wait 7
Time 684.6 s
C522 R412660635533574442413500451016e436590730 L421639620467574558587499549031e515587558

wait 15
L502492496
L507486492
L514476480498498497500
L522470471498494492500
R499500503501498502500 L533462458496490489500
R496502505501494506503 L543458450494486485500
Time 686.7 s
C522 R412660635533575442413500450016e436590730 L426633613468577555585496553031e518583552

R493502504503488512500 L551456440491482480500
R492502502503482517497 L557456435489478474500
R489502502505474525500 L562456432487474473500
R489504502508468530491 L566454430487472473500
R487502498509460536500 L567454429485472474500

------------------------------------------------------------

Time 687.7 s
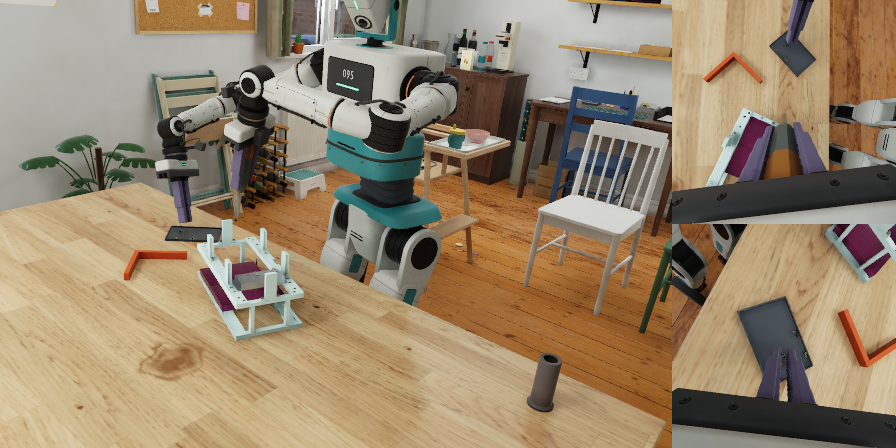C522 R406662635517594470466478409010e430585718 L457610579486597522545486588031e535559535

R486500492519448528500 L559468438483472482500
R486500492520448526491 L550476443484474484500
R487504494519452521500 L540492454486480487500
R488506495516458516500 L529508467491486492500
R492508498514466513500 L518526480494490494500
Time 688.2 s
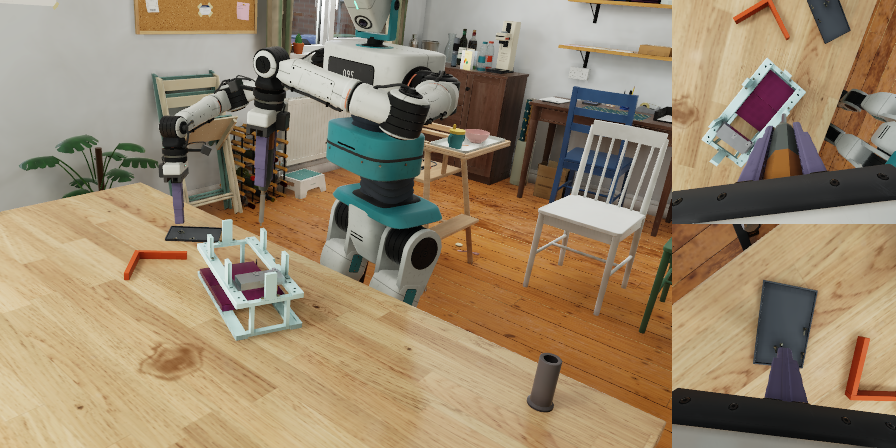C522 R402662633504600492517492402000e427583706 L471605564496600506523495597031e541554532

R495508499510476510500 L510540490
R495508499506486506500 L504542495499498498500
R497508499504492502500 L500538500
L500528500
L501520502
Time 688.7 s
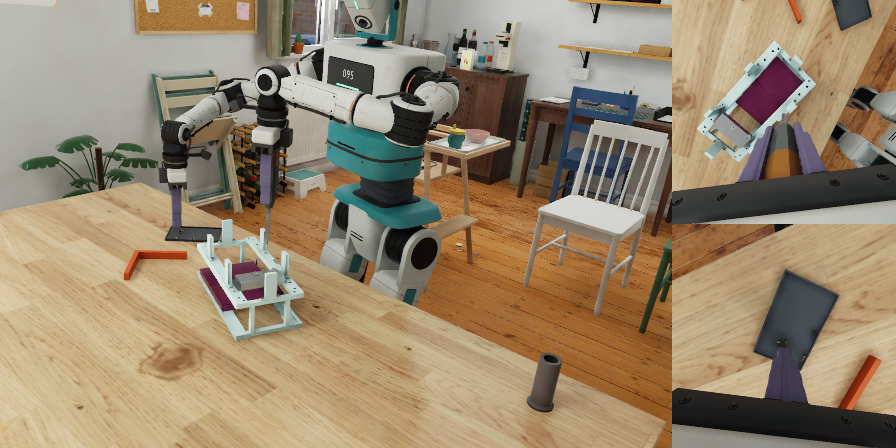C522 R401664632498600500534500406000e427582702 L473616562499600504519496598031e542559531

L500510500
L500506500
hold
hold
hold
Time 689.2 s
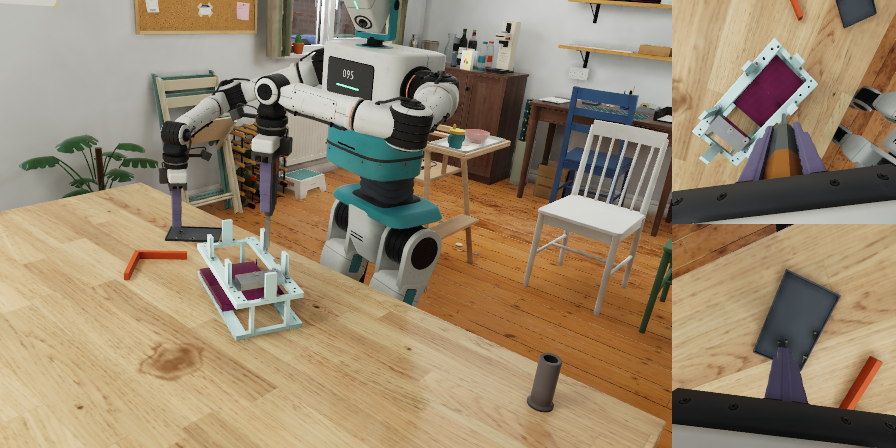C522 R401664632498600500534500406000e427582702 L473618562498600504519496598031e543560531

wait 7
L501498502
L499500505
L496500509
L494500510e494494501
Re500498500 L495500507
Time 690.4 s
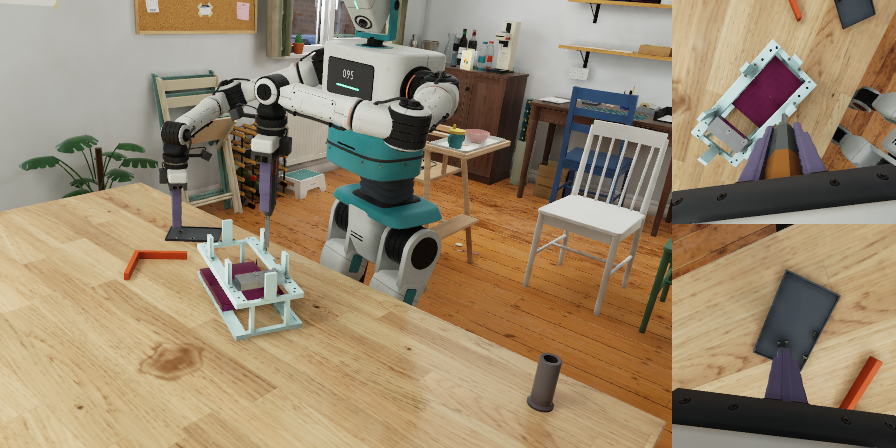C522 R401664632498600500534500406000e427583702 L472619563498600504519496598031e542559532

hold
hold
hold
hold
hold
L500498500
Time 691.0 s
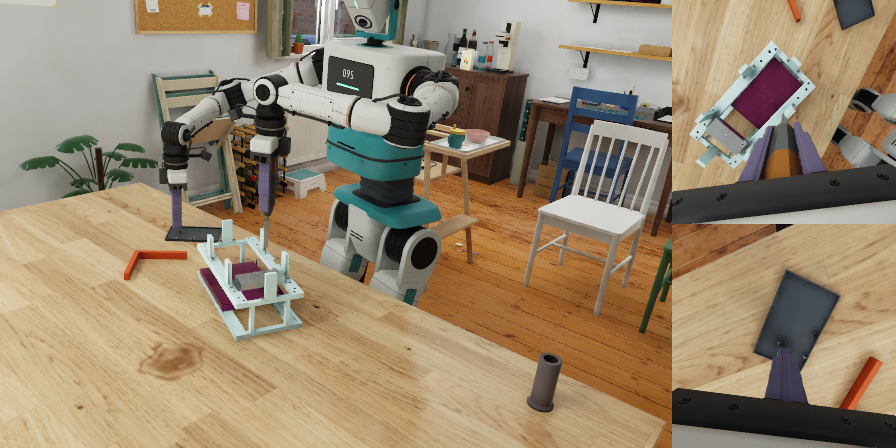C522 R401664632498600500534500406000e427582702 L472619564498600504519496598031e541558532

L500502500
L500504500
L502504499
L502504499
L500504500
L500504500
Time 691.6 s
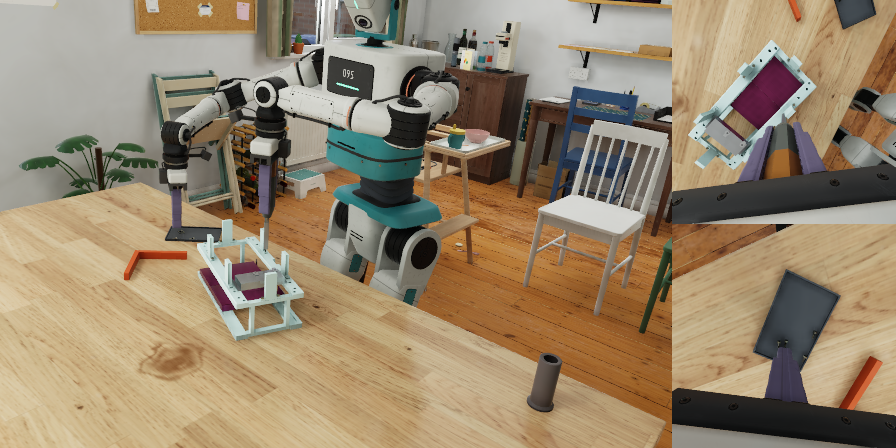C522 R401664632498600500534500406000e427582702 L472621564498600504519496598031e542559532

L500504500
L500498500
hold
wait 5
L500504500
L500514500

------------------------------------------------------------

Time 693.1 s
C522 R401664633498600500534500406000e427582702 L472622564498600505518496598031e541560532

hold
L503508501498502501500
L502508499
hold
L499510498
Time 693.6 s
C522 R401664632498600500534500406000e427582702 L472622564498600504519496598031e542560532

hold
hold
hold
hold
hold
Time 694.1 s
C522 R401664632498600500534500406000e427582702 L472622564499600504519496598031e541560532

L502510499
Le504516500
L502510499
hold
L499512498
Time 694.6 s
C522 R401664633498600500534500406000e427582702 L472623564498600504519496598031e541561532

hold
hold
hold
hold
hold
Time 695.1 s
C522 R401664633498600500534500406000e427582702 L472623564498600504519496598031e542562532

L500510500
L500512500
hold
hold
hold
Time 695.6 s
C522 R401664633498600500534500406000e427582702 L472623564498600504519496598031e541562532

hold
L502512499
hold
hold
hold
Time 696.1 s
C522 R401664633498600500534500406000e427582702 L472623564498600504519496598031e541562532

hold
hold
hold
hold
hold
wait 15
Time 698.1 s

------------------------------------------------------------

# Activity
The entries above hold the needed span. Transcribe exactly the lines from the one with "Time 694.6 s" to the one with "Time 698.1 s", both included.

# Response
Time 694.6 s
C522 R401664633498600500534500406000e427582702 L472623564498600504519496598031e541561532

hold
hold
hold
hold
hold
Time 695.1 s
C522 R401664633498600500534500406000e427582702 L472623564498600504519496598031e542562532

L500510500
L500512500
hold
hold
hold
Time 695.6 s
C522 R401664633498600500534500406000e427582702 L472623564498600504519496598031e541562532

hold
L502512499
hold
hold
hold
Time 696.1 s
C522 R401664633498600500534500406000e427582702 L472623564498600504519496598031e541562532

hold
hold
hold
hold
hold
wait 15
Time 698.1 s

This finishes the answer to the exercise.